Open lecy opened 4 years ago
I'm a bit confused by these instructions:
st.fips <- state + 10000
st.fips <- substr( st.fips, 4, 5 ) # extract last two numbers
ct.fips <- county + 10000
ct.fips <- substr( ct.fips, 3, 5 ) # extract last three numbers
county.fips <- paste0( st.fips, ct.fips )
If my FIPS is: 17-031-010100, would the following code be correct?
st.fips <- 17 + 10000
st.fips <- substr( st.fips, 1, 7 ) # extract last two numbers
ct.fips <- 031 + 10000
ct.fips <- substr( ct.fips, 3, 1 ) # extract last three numbers
fips <- paste0( st.fips, ct.fips )
> # this doesn't work
> st.fips <- 17 + 10000
> substr( st.fips, 1, 7 )
[1] "10017"
>
> # substring extracts part of a string
> # start = first position in the string
> # stop = last position in the string
> args( substr )
function (x, start, stop)
NULL
>
> x <- "aloysius snuffleupagus"
> substr( x, 10, 16 )
[1] "snuffle"
>
> # leading zeros problem
> state <- 01
> county <- 030
> tract <- 999911
> paste( state, county, tract, sep="-" )
[1] "1-30-999911"
>
> # should be 01-030-999911
>
> # convert numeric vectors to character
> # with the leading zeros intact
>
> substr( state+10000, start=4, stop=5 )
[1] "01"
> substr( county+10000, start=3, stop=5 )
[1] "030"
>
> s.fixed <- substr( state+10000, start=4, stop=5 )
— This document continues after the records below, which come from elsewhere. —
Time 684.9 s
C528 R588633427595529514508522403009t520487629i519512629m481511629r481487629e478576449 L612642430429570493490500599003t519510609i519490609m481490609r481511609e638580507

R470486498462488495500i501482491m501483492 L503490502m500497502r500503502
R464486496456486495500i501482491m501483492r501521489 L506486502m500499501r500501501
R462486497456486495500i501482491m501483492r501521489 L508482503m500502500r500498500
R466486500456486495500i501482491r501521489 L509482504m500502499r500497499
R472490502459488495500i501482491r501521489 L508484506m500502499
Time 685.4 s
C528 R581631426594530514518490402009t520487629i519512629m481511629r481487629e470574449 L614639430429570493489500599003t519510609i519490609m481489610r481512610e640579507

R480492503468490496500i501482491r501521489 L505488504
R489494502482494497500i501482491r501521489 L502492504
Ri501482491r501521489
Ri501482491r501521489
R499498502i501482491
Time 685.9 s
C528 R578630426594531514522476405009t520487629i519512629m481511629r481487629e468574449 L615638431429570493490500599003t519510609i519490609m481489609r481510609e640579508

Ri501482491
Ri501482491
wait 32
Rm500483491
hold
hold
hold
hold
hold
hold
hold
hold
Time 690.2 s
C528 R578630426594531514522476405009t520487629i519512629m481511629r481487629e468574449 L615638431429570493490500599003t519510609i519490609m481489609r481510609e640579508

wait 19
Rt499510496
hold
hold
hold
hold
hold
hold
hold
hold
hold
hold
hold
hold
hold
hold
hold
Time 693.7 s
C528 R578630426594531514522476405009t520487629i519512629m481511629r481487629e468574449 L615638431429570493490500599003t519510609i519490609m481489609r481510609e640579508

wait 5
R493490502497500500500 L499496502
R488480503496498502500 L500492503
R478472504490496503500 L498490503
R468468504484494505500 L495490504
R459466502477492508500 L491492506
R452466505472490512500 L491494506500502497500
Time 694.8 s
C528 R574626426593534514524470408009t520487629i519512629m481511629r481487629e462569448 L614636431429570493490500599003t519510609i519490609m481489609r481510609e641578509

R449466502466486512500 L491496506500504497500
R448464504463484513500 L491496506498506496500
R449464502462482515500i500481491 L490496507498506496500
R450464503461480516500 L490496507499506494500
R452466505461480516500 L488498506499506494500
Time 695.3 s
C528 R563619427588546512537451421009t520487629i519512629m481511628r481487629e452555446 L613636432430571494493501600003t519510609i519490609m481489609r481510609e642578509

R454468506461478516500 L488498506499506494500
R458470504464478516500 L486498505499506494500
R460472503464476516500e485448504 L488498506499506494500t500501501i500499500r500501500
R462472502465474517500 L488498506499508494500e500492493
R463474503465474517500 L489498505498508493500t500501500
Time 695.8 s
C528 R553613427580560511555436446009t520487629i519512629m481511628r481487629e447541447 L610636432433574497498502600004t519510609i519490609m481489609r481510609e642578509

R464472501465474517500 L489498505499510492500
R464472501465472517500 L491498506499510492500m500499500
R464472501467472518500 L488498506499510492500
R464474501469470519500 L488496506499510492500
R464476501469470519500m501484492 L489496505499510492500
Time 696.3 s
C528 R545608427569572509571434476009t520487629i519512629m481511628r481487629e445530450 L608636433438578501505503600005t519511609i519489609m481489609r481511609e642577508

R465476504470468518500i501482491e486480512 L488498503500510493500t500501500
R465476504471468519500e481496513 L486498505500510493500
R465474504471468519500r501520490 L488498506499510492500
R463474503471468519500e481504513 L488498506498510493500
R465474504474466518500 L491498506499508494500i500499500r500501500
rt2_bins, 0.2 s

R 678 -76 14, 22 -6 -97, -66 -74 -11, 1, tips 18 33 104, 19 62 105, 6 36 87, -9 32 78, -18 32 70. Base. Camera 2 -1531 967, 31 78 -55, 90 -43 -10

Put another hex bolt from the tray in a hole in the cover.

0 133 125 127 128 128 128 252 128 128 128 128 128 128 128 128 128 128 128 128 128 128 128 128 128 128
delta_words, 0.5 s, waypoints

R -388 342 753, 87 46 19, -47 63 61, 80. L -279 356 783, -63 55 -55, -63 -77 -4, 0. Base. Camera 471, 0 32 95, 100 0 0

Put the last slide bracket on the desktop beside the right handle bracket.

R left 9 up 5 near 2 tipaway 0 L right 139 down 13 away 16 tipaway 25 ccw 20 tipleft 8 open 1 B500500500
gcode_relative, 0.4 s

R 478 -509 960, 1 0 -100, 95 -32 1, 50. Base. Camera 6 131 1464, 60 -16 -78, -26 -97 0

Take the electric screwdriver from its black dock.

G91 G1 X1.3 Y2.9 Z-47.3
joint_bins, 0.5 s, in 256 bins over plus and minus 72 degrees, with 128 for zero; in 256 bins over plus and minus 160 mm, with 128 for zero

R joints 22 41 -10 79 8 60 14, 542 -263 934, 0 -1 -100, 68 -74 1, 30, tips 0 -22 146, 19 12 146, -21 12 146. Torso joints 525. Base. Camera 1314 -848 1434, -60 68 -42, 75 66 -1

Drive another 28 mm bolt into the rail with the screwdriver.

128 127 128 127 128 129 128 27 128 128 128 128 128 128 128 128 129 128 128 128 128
> c.fixed <- substr( county+10000, start=3, stop=5 )
> t.fixed <- substr( tract+100000000, start=4, stop=9 )
>
> paste( s.fixed, c.fixed, t.fixed, sep="-" )
[1] "01-030-999911"
@sunaynagoel
Fixing FIPS codes to avoid leading zero problems.
You can easily parse this ID to extract state, county, and tract when needed.
Note that state FIPS is actually 2 digits, not 3.
You could create other levels by adding a leading character. This format perhaps?
s-## c-### t-######
If you convert a number to a character to solve the problem, then write the dataset to a CSV and re-load it the vector will be converted back to a number.
If there is a leading character you will never have the leading zeros problem. But you might need to remove the leading codes before combining into a unified FIPS.
The biggest issue is when someone creates a unified FIPS without resolving leading zeros:
Now if a FIPS code is less than 11 digits long you have no idea which zero was missing and you completely break the integrity of your data for a subset of observations. That's the type of problem you can't undo if you don't have the original sub-components of the IDs.